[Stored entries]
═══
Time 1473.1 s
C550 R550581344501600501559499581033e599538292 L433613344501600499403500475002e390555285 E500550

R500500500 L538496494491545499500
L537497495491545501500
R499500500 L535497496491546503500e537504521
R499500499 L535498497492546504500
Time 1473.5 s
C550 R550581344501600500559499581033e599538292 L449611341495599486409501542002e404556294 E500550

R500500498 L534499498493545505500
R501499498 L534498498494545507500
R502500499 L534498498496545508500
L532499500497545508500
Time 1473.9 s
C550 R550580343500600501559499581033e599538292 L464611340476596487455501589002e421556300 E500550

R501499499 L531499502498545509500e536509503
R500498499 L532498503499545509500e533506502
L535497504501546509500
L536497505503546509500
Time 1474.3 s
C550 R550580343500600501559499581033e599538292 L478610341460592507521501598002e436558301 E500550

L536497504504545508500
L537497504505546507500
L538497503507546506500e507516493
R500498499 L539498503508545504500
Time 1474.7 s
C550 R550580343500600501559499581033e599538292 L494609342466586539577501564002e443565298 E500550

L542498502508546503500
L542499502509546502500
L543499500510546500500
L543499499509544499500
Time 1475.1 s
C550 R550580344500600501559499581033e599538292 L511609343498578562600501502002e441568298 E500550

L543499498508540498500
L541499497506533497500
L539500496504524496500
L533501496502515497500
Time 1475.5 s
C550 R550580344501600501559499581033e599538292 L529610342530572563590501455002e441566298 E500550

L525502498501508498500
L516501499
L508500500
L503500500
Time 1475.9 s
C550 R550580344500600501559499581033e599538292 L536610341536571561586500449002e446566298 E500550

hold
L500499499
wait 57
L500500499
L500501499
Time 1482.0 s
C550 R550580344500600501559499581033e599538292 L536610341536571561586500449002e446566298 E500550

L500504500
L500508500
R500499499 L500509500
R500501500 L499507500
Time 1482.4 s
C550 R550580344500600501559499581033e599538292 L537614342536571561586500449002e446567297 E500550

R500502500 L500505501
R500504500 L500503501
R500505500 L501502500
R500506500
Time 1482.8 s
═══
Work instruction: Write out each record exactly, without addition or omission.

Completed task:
Time 1473.1 s
C550 R550581344501600501559499581033e599538292 L433613344501600499403500475002e390555285 E500550

R500500500 L538496494491545499500
L537497495491545501500
R499500500 L535497496491546503500e537504521
R499500499 L535498497492546504500
Time 1473.5 s
C550 R550581344501600500559499581033e599538292 L449611341495599486409501542002e404556294 E500550

R500500498 L534499498493545505500
R501499498 L534498498494545507500
R502500499 L534498498496545508500
L532499500497545508500
Time 1473.9 s
C550 R550580343500600501559499581033e599538292 L464611340476596487455501589002e421556300 E500550

R501499499 L531499502498545509500e536509503
R500498499 L532498503499545509500e533506502
L535497504501546509500
L536497505503546509500
Time 1474.3 s
C550 R550580343500600501559499581033e599538292 L478610341460592507521501598002e436558301 E500550

L536497504504545508500
L537497504505546507500
L538497503507546506500e507516493
R500498499 L539498503508545504500
Time 1474.7 s
C550 R550580343500600501559499581033e599538292 L494609342466586539577501564002e443565298 E500550

L542498502508546503500
L542499502509546502500
L543499500510546500500
L543499499509544499500
Time 1475.1 s
C550 R550580344500600501559499581033e599538292 L511609343498578562600501502002e441568298 E500550

L543499498508540498500
L541499497506533497500
L539500496504524496500
L533501496502515497500
Time 1475.5 s
C550 R550580344501600501559499581033e599538292 L529610342530572563590501455002e441566298 E500550

L525502498501508498500
L516501499
L508500500
L503500500
Time 1475.9 s
C550 R550580344500600501559499581033e599538292 L536610341536571561586500449002e446566298 E500550

hold
L500499499
wait 57
L500500499
L500501499
Time 1482.0 s
C550 R550580344500600501559499581033e599538292 L536610341536571561586500449002e446566298 E500550

L500504500
L500508500
R500499499 L500509500
R500501500 L499507500
Time 1482.4 s
C550 R550580344500600501559499581033e599538292 L537614342536571561586500449002e446567297 E500550

R500502500 L500505501
R500504500 L500503501
R500505500 L501502500
R500506500
Time 1482.8 s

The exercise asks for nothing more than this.